Fragmentation It is a pity that up to this interesting picture was written only one, besides frankly stupid, talentless, superficial review. Well, it's time to change things.
This long but curious film by Philip Groening runs almost 3 hours and is divided into 59 chapters - short fragments, some lasting only a few seconds. With German pedantry, the beginning and end of each chapter are signed, they are simply numbered. It seems that the chapters could not be signed at all. However, there is a strict protocol. Protocol of what?
What at first seems to be a mere writing, an aesthetic framing of everyday life, is in fact an ultimate look into reality. Groening’s camera, and he is also an operator here, is objectively detached, then extremely intimate with the characters. But reality itself is fragmented, devoid of beginning and end, and thus resembles a dream. We never remember the beginning of sleep, and when we wake up, we are deprived of its possible continuation. Every chapter is the middle of something, it's a piece taken out. Groening managed to make a movie where there is no time. It's frozen here, turned into nothing.
We see the childhood of a little girl and at the same time the childhood of all three. In childhood, there is no time, time appears with growing up, and then everything accelerates and accelerates. In special chapters, each character sings a children's song on camera, first separately, and then they sing together. The adults here are like children. Groening shows them genuinely happy in idyllic episodes and deeply unhappy in episodes where their crisis is exposed.
Police officer Owe is mentally disturbed. At work, he observes death, keeps professionally, externally impartial and calm, and at home periodically breaks down on his wife because of trifles. He commits senseless, unmotivated violence against his wife, and this violence is the ultimate expression of his helplessness. However, the episodes of assault in the film are few, much more fragments, which show the consequences of beatings - bruises on the body of Christina, the title character. And, I must say, these hematomas give an impression much more painful than violent outbursts of anger.

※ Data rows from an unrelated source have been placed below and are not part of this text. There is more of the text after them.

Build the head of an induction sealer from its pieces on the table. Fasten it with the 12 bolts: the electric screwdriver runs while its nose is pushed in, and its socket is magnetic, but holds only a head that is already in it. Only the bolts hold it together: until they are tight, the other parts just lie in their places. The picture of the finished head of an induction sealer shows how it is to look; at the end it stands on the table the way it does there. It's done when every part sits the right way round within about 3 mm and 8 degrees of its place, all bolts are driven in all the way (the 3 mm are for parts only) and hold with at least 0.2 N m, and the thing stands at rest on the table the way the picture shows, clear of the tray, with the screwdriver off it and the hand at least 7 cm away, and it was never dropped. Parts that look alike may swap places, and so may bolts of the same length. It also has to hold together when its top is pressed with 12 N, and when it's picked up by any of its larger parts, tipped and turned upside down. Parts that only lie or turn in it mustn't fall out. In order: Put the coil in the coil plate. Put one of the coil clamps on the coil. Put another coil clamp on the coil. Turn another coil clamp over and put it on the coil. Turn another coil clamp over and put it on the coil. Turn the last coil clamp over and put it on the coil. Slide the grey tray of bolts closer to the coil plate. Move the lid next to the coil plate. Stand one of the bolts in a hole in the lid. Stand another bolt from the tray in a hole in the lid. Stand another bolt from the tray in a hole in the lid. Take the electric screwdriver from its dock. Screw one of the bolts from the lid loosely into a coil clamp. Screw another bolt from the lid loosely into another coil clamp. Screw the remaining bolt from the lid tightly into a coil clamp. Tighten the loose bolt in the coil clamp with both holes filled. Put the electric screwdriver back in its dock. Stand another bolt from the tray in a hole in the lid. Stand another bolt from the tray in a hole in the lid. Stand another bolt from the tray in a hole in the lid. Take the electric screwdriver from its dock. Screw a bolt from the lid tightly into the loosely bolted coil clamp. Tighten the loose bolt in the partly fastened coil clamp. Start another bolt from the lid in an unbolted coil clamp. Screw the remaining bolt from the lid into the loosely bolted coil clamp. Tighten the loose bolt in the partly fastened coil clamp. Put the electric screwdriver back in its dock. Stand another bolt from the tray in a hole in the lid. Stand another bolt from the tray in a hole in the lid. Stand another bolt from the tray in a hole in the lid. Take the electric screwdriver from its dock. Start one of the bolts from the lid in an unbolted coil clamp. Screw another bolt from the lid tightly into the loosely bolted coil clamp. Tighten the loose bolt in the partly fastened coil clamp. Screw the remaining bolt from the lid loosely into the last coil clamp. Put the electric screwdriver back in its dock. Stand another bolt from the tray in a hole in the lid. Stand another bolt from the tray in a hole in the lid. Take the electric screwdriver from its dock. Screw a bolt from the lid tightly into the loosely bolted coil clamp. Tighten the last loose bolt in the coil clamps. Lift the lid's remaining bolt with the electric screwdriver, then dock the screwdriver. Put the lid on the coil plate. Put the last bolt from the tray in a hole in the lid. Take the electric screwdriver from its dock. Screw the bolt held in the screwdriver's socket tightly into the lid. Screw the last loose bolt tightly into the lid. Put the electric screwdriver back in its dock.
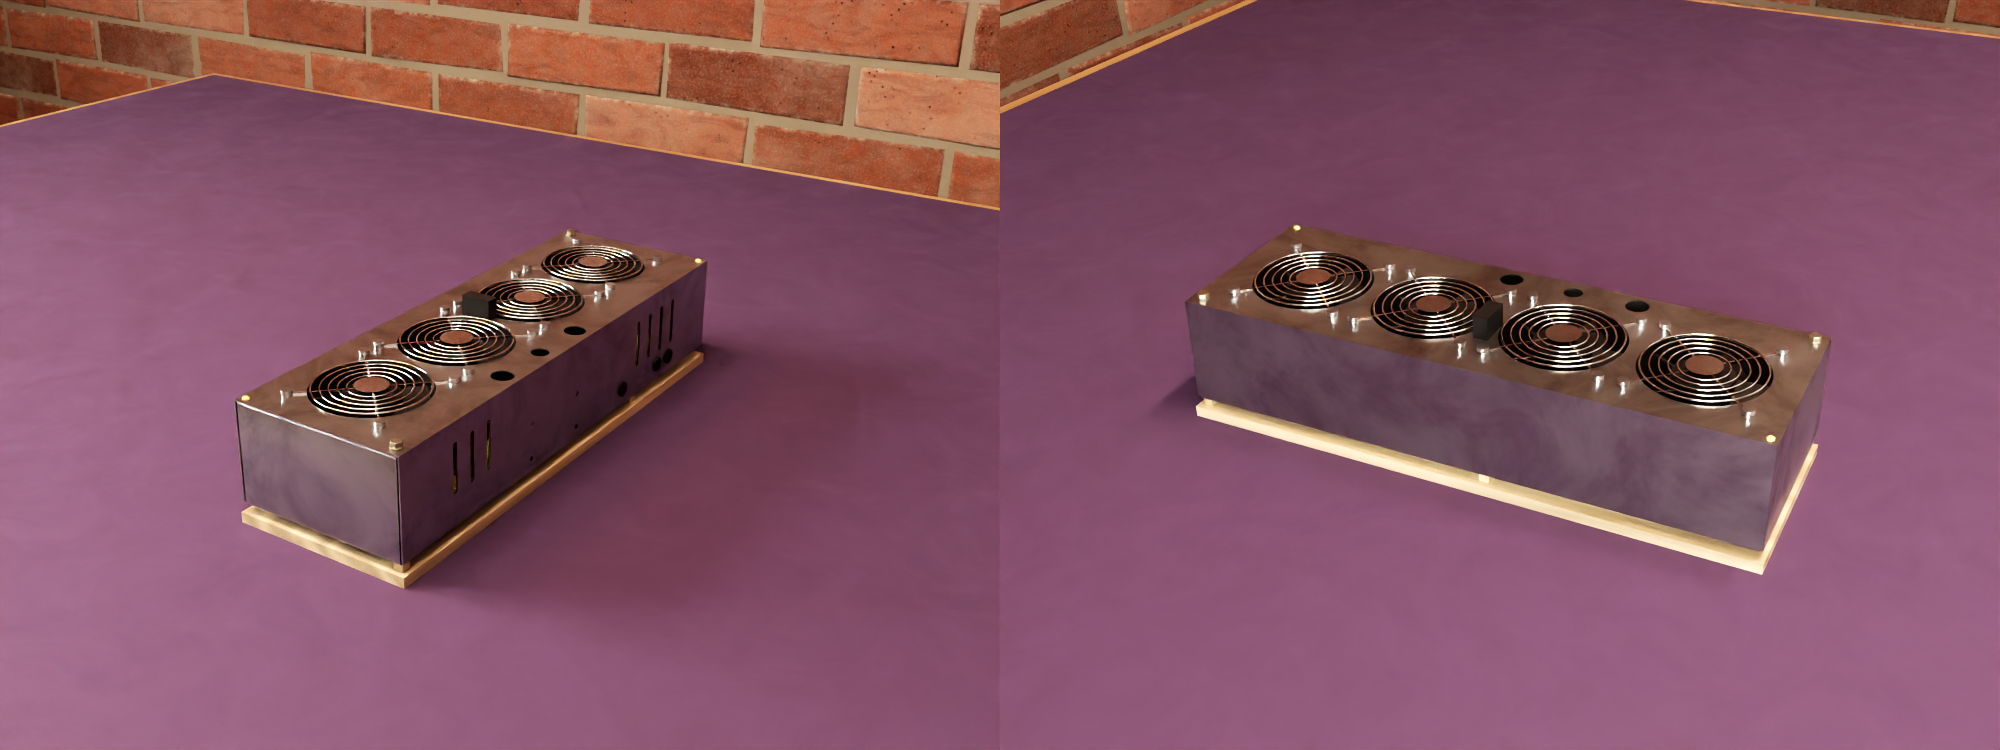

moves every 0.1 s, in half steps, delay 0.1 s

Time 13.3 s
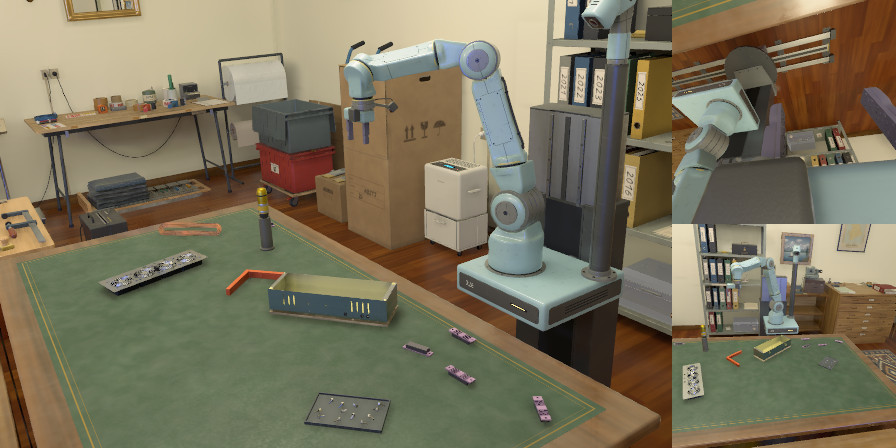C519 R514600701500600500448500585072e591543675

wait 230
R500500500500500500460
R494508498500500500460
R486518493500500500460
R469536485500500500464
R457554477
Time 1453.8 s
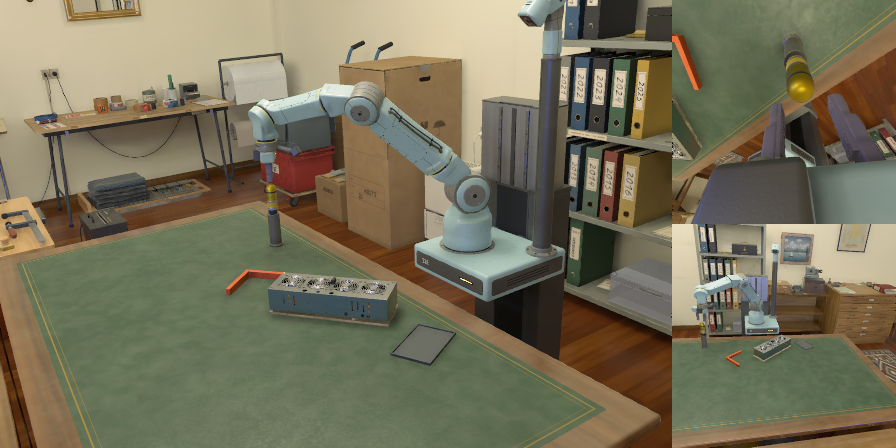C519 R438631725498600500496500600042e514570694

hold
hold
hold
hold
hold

Christina finds herself in love with her daughter. She's gentle and caring with her. The episode of joint bathing in the bath, filmed in a light rapid, reveals this unity of mother and child as much as possible. They exist in the clear, plastic water from which they are made, in which life originated. Uwe loves his daughter, too. He loves his wife and frankly admits that he can not without her. One shot of the film almost repeats the famous shot of Annie Leibovitz, which depicted John Lennon and Yoko Ono. In general, if you remove all episodes directly or indirectly related to violence from the tape, you will get a movie about an endlessly happy family. But in the picture, heaven and hell are simultaneously.

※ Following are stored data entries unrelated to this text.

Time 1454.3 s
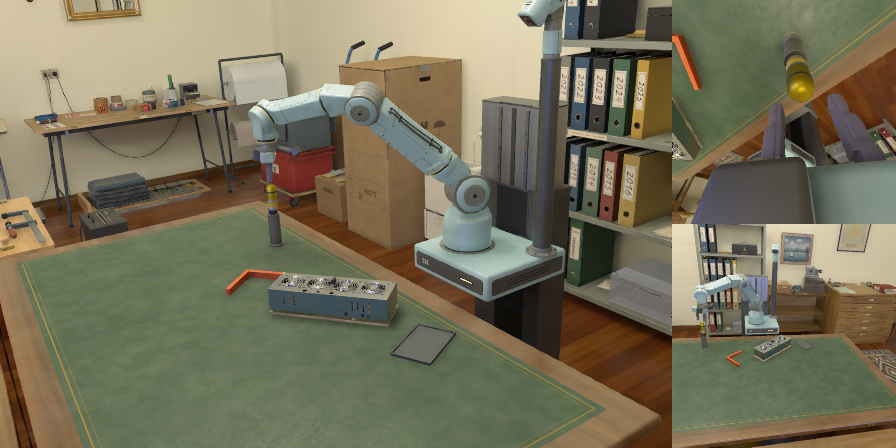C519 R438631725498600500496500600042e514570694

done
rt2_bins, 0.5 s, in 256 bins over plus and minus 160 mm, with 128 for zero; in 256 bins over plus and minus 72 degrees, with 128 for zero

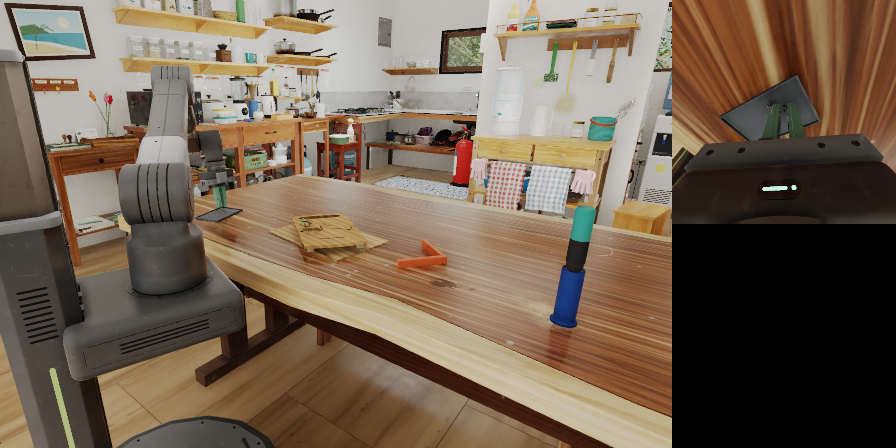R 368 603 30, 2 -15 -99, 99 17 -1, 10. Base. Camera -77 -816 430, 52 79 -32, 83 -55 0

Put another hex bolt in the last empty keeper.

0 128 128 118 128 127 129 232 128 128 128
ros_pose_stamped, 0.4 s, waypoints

Some chapters show a silent old man. Groening does not explain his presence in the tape. But this old man looks a lot like Ove. It can be assumed that this is Uve himself in old age, he lives out his last days, immersed in memories and reflection. This strange character does not get out of the picture, just as the fox running past does not get out, although the fox inevitably has the connotation of Trier’s ' Antichrist'. There are also chapters, a kind of haiku, in which there are no people at all, for example, a few seconds of interior, or nature, or white pigeons. Groening, with all the chamber nature of the picture, creates such a huge field for interpretations, such freedom where there is nothing to cling to (more precisely, it is not clear what to cling to in the first place), that at first you just get lost.
For the first time you watch ' The Policeman's Wife' more like a thriller, because you don't know what will be shown in the next episode. How will it end? Will it be an unbearable sight or not? The second time you look (or play in your head) like a drama. Not as a psychological drama, but as an ontological drama. After all, the main question of ontology is ' What is it?'. And this fragmented structure of the film with its dome-dreams almost calls into question the existence of reality.
Groening creates his own unique cinematic language in just one film, but this is the language for only one film. That is, development, but development is deadlocked. Because it is impossible to increase such fragmentation without falling into the wild avant-garde.